Second, the core inflation in the United States remains relatively high due to internal factors. The moderation of core inflation relative to July's annual inflation rate is limited, after all, the core data remained unchanged at 5.9 per cent year-on-year in June. Among them, the contribution of high US housing prices to inflation is self-evident, while the housing sector accounts for 32% of the US inflation index, and housing belongs to the core inflation category.

As a result, the 5.7% rise in the US housing index in July became the focus of directly supporting core inflation. This is mainly due to the epidemic and the increase in interest rates raised by the Federal Reserve this year, which has increased the financial pressure and risk on residents to afford housing, so the re-influx of American consumers into the rental housing market has pushed up rental prices and costs. According to news, US rents are soaring at their fastest pace in more than three decades, with median rents exceeding $2000 for the first time and pushing rents in most big cities above pre-epidemic levels. From this point of view, the Fed's interest rate hike has had a two-sided impact on the US housing market, but the highly sought-after sentiment in the rental market will still support the upsurge of US core inflation.

At the same time, the tight US job market also has an impact on keeping core inflation high. After all, the US unemployment rate remained at a record low of 3.5 per cent in July, with employment reaching 153 million, the normal level before the epidemic. In particular, the employment situation in the US service sector is also recovering well, indicating that more and more people are returning to work. As a result, the reference factors for the Fed to raise interest rates and economic principles, the good situation in the job market will form an important factor that indirectly pushes up inflation. In the future, as the possible epidemic slows down or residents' willingness to work resumes, the US job market may maintain the current situation of close to full employment, which will also form the focus of US inflation or difficult to break 6%.
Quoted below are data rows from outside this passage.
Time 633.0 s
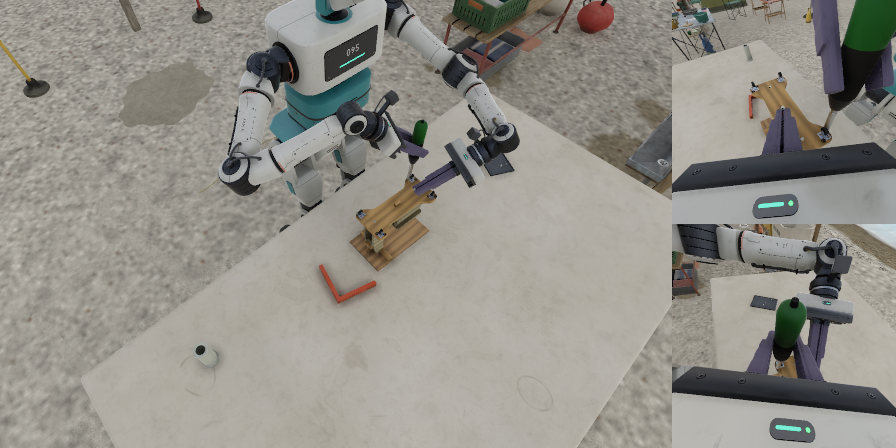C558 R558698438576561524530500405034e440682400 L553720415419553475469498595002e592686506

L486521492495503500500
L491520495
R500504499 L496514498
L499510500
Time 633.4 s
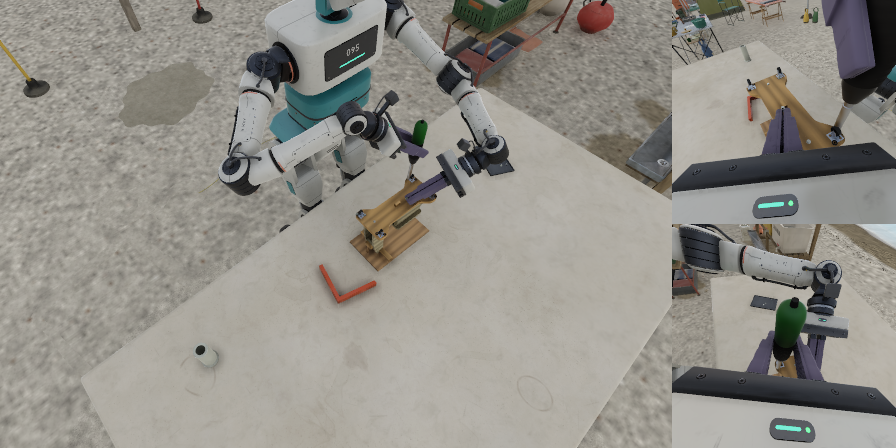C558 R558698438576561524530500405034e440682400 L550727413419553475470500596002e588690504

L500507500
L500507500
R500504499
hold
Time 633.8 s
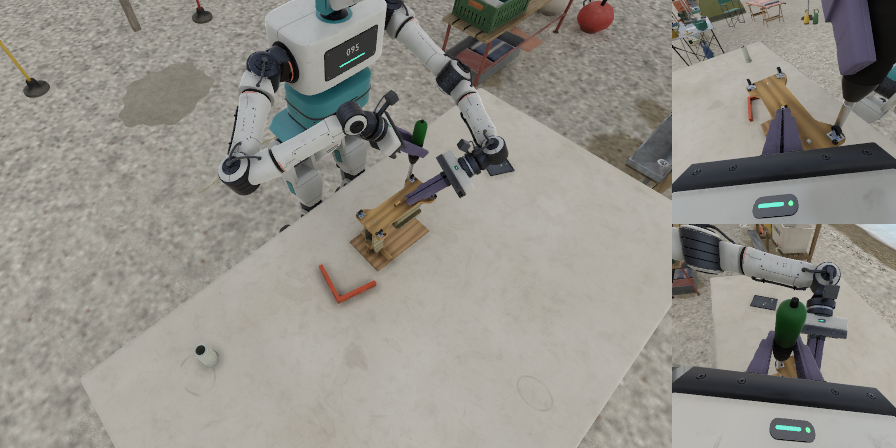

To sum up, it is expected that US inflation will continue to ease or rise in the future with wide fluctuations in oil and commodity prices, but it will be difficult to change the reality of high inflation in the short and medium term, no matter whether the future inflation data go up or down. At the same time, there is still a lot of pressure on the parameters of other indicators in the US inflation structure, and the overall trend in the job market means that core inflation, which the Fed is more concerned about, will remain high.

From this point of view, it is expected that there may be no reason for the Fed to slow down the pace of raising interest rates until at least the first half of next year, and each rate increase of 50-75 basis points will still be appropriate for the Fed, but it does not rule out the possibility that the Fed will aggressively raise interest rates by 100 basis points at a time. After all, the US economy is the direct factor that supports the Fed to dare to raise interest rates. Therefore, a further upward rise in US dollar interest rates will ease the inflationary pressure in the US and continue to lead the trend of global monetary policy, while a rise in US dollar interest rates or an increase in the return of global funds to the US will help ease the pressure on the US fiscal deficit. at the same time, in fact, this is also the key for the dollar to further dominate market funds.

The translation is provided by third-party software.